You lay awake at night terrified about how alone you will feel if something happened to them, and you cry.


I just thought this was a very sweet a dedicated women,

Wednesday, December 15, 2010

Miracle

Well it is a Christmas Miracle! Santa must be real because my Christmas gift has been coming true times 3! My dad has been flying through with colors for the paired donation and Trina gets her blood drawn on Tuesday AND her mom said if something falls through with her then she is up next she is O negative. This is the most amazing gift a person can give you and to give it to someone you have never met but knows that they can give you one of there spare parts just so you can have your life back....it is so hard for me to put in words. Today when I called Trina I had so much I wanted to say but I could not find the words and then I started crying and was just holding it in because I didn't want to be a basket case the first time we spoke. I just want all three of them to know that this means more to me then I can even explain. This is the best Christmas of my life and the most meaningful and now I can honestly say I know what the true meaning of giving is this year. Thank you so much for all of your support. I know we have all been waiting for this. Tonight when I called my mom and dad and told them about Trina's mom my mom was so happy she was so overwhelmed with joy she started crying and telling me this is all they wanted for Christmas. I love her so much and I felt what she was feeling right there in that moment.
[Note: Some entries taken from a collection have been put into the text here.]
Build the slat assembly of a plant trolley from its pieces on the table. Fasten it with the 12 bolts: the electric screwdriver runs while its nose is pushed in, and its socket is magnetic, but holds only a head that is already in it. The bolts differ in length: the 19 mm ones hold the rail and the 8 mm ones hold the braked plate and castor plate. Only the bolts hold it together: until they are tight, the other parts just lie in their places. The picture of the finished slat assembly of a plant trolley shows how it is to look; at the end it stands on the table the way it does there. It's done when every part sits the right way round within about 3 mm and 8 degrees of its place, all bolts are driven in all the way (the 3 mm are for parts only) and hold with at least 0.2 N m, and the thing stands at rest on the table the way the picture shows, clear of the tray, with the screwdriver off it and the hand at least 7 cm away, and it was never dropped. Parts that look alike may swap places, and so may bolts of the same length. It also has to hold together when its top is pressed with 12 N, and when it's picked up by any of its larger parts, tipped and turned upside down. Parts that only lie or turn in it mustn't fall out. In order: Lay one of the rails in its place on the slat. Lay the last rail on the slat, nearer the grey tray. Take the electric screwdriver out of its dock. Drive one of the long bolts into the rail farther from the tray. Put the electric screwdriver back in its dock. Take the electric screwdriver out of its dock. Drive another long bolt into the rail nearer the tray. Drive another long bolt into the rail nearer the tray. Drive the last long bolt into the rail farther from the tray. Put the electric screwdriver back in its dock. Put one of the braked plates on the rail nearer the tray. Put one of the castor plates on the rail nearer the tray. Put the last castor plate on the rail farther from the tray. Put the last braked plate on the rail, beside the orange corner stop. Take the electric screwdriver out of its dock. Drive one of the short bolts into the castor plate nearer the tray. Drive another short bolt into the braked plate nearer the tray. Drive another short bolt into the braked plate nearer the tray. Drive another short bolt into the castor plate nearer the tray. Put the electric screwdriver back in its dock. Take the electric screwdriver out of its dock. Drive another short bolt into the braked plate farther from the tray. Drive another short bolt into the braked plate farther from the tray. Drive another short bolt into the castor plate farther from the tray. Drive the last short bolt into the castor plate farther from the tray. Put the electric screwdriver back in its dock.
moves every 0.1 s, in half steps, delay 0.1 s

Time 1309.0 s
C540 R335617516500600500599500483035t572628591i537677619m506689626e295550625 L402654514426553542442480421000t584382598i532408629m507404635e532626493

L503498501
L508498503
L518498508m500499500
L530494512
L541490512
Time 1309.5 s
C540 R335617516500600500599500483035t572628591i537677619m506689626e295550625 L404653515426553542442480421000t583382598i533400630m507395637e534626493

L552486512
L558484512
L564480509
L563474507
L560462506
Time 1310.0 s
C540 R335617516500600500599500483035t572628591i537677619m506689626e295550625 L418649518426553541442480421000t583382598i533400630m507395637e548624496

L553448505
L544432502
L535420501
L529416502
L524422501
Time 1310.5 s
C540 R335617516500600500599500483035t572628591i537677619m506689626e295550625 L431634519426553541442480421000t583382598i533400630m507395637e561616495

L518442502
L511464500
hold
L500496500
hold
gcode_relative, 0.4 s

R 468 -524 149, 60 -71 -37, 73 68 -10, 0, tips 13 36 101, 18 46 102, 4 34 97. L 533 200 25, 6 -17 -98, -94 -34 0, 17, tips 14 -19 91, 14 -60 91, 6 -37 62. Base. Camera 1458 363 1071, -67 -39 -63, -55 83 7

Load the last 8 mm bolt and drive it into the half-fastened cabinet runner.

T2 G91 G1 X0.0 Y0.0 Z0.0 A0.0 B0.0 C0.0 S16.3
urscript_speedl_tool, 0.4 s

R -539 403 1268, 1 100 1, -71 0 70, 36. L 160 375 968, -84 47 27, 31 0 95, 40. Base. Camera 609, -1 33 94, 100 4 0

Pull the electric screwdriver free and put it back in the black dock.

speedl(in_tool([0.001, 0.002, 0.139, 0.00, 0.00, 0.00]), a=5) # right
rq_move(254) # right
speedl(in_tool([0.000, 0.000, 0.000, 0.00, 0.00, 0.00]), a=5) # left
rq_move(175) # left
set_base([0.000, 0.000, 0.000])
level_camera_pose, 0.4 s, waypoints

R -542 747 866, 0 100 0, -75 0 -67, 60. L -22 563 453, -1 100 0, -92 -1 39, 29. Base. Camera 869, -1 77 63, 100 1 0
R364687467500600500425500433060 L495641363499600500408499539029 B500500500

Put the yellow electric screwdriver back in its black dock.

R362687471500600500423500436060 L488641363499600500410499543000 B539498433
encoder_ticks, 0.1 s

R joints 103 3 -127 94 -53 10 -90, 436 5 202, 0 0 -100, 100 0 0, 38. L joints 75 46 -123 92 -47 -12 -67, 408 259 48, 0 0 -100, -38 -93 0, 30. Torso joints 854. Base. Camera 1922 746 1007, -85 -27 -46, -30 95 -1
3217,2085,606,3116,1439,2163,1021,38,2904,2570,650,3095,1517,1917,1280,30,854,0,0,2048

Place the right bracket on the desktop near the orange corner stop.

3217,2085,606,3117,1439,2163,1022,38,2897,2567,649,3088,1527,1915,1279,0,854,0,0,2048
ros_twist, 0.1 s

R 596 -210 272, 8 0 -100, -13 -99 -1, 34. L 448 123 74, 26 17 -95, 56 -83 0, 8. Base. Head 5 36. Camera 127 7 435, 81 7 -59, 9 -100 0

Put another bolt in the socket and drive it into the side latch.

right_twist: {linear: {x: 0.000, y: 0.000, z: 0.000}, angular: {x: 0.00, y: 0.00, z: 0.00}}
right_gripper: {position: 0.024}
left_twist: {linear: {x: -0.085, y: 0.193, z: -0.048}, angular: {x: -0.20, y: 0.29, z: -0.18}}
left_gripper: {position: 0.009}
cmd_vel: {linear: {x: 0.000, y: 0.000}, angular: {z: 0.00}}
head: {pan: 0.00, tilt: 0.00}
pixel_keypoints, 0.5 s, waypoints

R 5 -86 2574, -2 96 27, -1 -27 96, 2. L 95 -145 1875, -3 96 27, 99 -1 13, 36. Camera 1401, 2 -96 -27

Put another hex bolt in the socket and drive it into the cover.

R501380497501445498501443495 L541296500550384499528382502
Thank you...

Sunday, December 12, 2010

Surprise


Well Saturday my mom called me and told me she wanted to take me out to lunch but didn't say where. Steven drove us to Macyo's I turned the corner and there was my entire family including my DAD!!!! I bursted into tears and ran to him. I was not expecting that in a million years. That was the best birthday present I could have ever asked for. I wish my step-mom could have been there but I know it is hard for both of them to leave because of the puppies. Even Char was there the little shit knew about it and didn't spill the beans her and I were both shocked...HAHAHA. Char even planned on us going to the game today which is fun but SO LOUD. My dad is also finishing his testing tomorrow so that right there is the best gift. It was really great to see my dad I miss him so much. OH and my sissy made the BEST cupcakes EVER! VANILLA BEAN!!!! It was great thought Aunt Debbie, Grandma and Grandpa Shelley, Grandpa Flynn, Lins,Shorty,Tommy,Nancy,Laura,Grady,Mikey,Char, and Sassy. This really was a great surprise and I will remember it forever. Well I am going to go to bed because my head is killing me from the game but here are some pictures. I will be back tomorrow with the news from my dad.

Saturday, December 4, 2010

Saturday Night

Well it has been a long week! I was trying to re coupe from a extremely busy holiday. Meghan and Merrick came down for Thanksgiving which was great we played Cranium which was a blast. I didn't eat very much on Thanksgiving I was not feeling all that great. To be honest this whole week was a little rough but come to find out I was not feeling good because I was holding in fluid and that just made me feel like complete shit but it is going away with the 2.5 bags. My sissy Lins and I went shopping on Thursday which was so nice I missed her so much and am so excited that she moved back. Today we went to see Burlesque IT WAS WONDERFUL! Christina and Cher were fabulous! Since I had such a busy couple weeks tonight I am just resting, such a fun Saturday night. Maybe I will watch a movie and then go to bed I am pretty tired. Still have not heard anything new about the person who could possibly be a match, my dad's contract is almost finished so he will be down here soon to finish his testing. Derek and Treena are still 100% on board to still get testing done if something doesn't work out. I just think it is so amazing how people who have never met you are ready and willing to give you a part of them.